E03.98.0361 Wisch

Onderwerp:  Functieverandering - splitsing, bescherming voormalige agrarische bedrijfswoning t.o.v. stankhinder van voormalige eigen bedrijf, categorie-indeling, stankhinder

Inleiding:
Er is een revisievergunning verleend voor een varkensfokbedrijf. In 1991 was er voor een gemengd bedrijf een revisievergunning verleend. Dit bedrijf is gesplitst in een varkensfokbedrijf en een woning van derden. Deze voormalige bedrijfswoning is gelegen op ongeveer 20 meter van de onderhavige inrichting.

Volgens verweerders is de voormalige bedrijfswoning geen stankgevoelig object, nu deze woning en de veehouderij zich binnen hetzelfde bouwblok bevinden. Verweerders zijn voorts van mening dat, ondanks het feit dat er sprake is van een aanmerkelijke uitbreiding van de inrichting, met 53 mestvarkeneenheden, met deze woning geen rekening hoeft te worden gehouden. Zij stellen dat appellanten immers reeds bij de splitsing van de inrichting ervan op de hoogte waren dat de bij de splitsing 'vrijkomende' en aan de vergunninghouder toekomende rechten zouden worden benut. Verweerders zijn voorts van mening dat appellanten, gelet op de autonome en algemeen bekende ontwikkelingen in de agrarische wereld, hadden kunnen weten dat de ammoniakemissierechten middels zogenaamde Groen Label-stallen kunnen worden benut. De uitbreiding van de inrichting was derhalve voor appellanten voorzienbaar, zodat hun woning wat stank aangaat buiten beschouwing kan blijven.

Afdeling:
Verweerders hebben het onderdeel over functieverandering uit paragraaf 2.2, onderdeel 6, derde alinea van de Richtlijn 1996 gehanteerd. Dit is niet in strijd met het recht te achten.

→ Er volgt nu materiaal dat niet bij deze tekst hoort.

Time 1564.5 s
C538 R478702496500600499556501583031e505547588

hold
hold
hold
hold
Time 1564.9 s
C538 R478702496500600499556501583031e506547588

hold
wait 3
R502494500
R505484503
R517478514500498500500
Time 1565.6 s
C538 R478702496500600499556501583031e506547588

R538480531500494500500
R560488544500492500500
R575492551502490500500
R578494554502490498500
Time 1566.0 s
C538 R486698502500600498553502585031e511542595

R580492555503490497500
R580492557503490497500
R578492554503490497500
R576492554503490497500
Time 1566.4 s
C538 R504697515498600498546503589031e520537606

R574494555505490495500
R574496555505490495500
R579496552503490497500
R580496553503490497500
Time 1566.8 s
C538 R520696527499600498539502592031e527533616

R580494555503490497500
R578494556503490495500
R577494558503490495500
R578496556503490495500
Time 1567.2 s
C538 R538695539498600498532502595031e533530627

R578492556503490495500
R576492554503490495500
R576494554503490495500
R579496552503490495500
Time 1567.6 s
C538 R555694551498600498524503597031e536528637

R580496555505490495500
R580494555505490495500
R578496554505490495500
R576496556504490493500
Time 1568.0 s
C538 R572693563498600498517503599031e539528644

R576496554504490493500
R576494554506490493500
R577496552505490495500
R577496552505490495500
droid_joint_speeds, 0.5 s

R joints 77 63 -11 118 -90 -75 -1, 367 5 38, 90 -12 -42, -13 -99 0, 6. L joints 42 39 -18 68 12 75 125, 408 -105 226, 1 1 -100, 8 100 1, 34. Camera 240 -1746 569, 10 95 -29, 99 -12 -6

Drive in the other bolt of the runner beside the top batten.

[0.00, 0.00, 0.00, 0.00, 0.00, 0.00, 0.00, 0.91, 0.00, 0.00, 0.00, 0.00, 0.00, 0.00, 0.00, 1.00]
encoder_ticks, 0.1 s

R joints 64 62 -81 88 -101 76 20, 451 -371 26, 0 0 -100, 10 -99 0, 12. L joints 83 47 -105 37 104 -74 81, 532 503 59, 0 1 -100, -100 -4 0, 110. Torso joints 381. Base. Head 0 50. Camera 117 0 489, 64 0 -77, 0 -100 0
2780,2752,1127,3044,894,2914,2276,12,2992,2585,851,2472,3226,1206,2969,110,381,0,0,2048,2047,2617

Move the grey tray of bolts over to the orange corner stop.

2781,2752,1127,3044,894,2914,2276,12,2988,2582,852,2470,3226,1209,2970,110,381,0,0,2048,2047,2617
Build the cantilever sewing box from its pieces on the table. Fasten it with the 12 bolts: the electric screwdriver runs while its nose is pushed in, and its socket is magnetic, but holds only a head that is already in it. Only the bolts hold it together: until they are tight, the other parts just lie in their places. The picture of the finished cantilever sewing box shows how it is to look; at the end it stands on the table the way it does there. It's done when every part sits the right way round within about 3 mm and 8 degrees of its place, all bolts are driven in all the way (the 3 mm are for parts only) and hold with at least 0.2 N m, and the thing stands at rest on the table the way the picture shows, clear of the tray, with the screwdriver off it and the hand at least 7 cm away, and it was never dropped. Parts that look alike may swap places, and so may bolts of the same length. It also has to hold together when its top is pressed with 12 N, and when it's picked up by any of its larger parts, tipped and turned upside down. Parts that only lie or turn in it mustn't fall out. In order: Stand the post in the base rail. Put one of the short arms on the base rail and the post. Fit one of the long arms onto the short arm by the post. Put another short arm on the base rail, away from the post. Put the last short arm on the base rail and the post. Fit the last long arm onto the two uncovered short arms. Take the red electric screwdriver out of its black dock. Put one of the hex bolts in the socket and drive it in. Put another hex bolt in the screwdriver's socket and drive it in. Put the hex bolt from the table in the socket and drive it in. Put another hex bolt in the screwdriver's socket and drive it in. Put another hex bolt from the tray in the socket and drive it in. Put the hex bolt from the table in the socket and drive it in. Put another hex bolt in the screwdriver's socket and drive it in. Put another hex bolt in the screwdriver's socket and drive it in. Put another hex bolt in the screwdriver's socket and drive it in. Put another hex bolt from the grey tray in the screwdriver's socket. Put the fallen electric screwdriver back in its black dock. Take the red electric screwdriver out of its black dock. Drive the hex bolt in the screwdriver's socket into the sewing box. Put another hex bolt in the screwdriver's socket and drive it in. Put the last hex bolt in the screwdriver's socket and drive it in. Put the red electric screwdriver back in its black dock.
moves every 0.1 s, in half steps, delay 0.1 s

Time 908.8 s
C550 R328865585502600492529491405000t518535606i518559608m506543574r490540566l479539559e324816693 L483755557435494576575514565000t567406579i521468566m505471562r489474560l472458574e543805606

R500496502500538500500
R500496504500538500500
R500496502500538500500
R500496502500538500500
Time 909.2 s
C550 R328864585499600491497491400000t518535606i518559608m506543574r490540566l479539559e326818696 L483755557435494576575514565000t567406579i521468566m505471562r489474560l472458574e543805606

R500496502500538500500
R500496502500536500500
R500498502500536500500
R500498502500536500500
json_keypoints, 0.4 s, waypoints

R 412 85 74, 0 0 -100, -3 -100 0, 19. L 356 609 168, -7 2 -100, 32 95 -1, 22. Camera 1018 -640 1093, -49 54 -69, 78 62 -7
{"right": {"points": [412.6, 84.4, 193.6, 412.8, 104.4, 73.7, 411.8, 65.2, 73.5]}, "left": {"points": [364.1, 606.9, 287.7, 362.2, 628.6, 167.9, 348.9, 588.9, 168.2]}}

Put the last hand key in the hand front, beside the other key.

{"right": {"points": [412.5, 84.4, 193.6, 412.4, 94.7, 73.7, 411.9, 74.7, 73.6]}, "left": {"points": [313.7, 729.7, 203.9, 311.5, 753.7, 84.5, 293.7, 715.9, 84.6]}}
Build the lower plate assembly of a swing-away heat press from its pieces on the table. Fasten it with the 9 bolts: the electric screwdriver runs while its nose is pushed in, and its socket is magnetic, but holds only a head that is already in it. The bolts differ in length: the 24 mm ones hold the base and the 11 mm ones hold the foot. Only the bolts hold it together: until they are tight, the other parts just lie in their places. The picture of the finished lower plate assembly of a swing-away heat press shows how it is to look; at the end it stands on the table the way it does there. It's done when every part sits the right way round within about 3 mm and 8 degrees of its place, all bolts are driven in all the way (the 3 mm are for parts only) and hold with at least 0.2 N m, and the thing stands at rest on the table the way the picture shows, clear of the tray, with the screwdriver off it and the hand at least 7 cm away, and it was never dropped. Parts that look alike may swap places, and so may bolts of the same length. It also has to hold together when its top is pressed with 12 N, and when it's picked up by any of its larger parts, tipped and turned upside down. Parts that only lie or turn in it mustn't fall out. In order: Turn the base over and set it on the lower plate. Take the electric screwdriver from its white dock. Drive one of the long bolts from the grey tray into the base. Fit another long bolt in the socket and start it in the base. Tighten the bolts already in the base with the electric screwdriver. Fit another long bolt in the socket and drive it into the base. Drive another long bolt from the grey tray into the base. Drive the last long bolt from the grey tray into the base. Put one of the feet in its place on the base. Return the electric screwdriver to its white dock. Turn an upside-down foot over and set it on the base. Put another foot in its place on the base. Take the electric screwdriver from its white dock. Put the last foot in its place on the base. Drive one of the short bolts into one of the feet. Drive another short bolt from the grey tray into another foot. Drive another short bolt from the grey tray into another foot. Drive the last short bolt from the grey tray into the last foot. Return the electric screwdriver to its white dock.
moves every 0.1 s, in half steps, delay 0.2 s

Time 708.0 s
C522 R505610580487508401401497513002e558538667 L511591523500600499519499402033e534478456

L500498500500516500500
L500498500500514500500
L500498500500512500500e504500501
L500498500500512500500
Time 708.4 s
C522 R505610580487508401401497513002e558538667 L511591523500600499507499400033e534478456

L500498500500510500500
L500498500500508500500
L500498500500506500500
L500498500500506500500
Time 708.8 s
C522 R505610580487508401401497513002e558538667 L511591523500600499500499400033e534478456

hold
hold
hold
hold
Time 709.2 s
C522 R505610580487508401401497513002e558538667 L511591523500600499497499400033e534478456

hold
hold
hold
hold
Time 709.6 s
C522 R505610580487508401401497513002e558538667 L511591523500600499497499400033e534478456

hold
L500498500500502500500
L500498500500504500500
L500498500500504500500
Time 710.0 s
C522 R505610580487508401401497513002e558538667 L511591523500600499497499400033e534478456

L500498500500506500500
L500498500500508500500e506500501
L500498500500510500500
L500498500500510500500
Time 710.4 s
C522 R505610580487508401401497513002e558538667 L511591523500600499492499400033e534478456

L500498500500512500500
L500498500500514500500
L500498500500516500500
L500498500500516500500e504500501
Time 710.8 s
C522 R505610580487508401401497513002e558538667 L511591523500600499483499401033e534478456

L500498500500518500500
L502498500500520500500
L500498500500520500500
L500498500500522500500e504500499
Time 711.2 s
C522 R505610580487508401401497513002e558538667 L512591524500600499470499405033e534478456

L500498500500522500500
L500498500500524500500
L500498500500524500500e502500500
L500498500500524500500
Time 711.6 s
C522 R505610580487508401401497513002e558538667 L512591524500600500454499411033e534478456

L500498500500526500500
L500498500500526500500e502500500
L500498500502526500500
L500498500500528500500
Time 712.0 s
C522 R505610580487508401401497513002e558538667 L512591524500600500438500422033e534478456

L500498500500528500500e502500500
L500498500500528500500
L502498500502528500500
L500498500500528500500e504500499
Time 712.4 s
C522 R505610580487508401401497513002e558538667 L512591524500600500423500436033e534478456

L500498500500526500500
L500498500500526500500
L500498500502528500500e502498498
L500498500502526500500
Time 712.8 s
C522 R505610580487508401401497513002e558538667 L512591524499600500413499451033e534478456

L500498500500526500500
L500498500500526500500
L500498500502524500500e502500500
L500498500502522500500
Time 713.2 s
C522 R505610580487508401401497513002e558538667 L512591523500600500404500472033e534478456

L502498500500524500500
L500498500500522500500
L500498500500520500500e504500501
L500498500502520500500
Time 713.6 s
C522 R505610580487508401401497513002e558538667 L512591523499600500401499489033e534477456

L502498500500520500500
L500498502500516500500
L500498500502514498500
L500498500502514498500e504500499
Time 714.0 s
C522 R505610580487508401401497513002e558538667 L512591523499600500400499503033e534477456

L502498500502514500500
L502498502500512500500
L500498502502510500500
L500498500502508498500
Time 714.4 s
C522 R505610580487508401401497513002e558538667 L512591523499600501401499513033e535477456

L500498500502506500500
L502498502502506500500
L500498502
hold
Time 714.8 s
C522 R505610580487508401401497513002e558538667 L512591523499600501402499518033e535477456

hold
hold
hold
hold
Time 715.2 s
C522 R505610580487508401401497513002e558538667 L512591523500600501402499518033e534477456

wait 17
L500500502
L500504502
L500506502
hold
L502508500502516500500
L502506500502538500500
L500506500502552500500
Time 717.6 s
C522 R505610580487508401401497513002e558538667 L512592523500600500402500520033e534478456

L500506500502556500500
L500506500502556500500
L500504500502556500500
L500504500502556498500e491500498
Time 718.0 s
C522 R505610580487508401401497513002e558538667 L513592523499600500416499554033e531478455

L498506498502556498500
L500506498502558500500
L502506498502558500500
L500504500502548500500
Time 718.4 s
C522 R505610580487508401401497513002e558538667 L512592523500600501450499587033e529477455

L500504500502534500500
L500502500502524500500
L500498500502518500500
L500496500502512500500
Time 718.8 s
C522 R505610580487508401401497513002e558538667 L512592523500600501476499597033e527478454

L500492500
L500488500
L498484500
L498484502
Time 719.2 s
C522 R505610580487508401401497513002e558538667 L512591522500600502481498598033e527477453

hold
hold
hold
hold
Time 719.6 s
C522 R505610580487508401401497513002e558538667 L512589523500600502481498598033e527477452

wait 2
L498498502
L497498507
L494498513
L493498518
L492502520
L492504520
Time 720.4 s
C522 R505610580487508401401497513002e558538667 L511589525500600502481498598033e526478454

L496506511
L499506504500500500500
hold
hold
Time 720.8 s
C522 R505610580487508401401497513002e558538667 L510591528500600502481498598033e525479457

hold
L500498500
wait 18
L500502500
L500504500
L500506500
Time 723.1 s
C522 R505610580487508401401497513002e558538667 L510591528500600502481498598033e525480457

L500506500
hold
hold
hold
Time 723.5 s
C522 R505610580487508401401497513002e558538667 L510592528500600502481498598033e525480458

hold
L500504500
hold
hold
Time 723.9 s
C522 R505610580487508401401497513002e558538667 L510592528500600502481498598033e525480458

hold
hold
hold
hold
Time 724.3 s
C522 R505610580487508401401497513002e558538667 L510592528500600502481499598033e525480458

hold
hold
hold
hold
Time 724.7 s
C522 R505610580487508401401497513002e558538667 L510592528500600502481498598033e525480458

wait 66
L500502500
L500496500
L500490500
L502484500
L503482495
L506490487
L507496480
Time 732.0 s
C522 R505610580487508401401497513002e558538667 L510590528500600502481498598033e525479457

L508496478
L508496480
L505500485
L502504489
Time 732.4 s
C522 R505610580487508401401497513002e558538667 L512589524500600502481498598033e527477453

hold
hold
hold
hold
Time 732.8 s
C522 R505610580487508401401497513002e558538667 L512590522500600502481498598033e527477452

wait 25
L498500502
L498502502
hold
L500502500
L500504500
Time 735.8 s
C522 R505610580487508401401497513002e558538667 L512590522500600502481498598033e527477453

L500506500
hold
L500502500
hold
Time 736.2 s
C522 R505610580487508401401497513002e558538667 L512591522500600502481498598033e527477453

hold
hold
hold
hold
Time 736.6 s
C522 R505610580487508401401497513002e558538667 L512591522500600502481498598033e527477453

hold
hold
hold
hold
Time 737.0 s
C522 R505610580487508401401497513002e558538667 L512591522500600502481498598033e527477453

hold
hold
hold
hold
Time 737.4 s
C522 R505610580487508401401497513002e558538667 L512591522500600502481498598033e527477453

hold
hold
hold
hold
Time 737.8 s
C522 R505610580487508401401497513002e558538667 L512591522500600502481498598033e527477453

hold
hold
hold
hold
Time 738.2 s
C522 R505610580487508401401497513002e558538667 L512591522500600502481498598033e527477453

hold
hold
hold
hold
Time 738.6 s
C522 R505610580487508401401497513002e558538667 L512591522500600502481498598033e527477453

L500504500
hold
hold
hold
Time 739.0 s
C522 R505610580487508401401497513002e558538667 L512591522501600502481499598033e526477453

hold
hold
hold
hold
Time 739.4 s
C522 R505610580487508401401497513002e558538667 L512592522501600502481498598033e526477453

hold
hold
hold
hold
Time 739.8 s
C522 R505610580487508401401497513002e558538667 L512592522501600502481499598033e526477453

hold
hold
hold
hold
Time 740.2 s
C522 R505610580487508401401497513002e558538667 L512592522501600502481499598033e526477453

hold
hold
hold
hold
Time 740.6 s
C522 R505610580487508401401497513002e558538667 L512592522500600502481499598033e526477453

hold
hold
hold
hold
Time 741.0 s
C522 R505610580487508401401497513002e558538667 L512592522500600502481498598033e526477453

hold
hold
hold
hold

Uitgangspunt hierbij is dat wanneer een woning en een veehouderij zich binnen hetzelfde bouwblok bevinden, de woning voor de veehouderij geen gevoelig object is. De Richtlijn 1996 geeft vervolgens aan dat wanneer de veehouder een aanmerkelijke uitbreiding van zijn bedrijf aanvraagt, beoordeeld moet worden of de gebruiker van de desbetreffende woning deze uitbreiding indertijd in redelijkheid had kunnen voorzien. Het standpunt van verweerders dat in onderhavig geval sprake is van een aanmerkelijke uitbreiding in de zin van de Richtlijn 1996, nu het aantal mestvarkeneenheden toeneemt van ongeveer 80 naar 133, houdt de Afdeling voor juist. Niet duidelijk is waar verweerders hun stelling op baseren dat appellanten bij de splitsing op de hoogte waren van alle ammoniakemissierechten. Uit de stukken kan in ieder geval niet worden afgeleid dat indertijd voor appellanten was te voorzien dat de bij de splitsing 'vrijkomende' rechten, behorende bij het deel van de voormalige inrichting waar nu deze voormalige bedrijfswoning is gesitueerd en in eigendom blijvend bij de erven van de toenmalige eigenaar,  door de vergunninghouder ten behoeve van de onderhavige inrichting zouden worden benut. Immers, de vergunninghouder had op dat moment niet de beschikking over die rechten en niet is gebleken dat appellanten wisten of hadden kunnen weten dat de erven van de toenmalige eigenaar die rechten aan vergunninghouder zouden doen toekomen. Evenmin valt die voorzienbaarheid te herleiden uit de door verweerders aangehaalde autonome en algemeen bekende ontwikkelingen in de agrarische wereld.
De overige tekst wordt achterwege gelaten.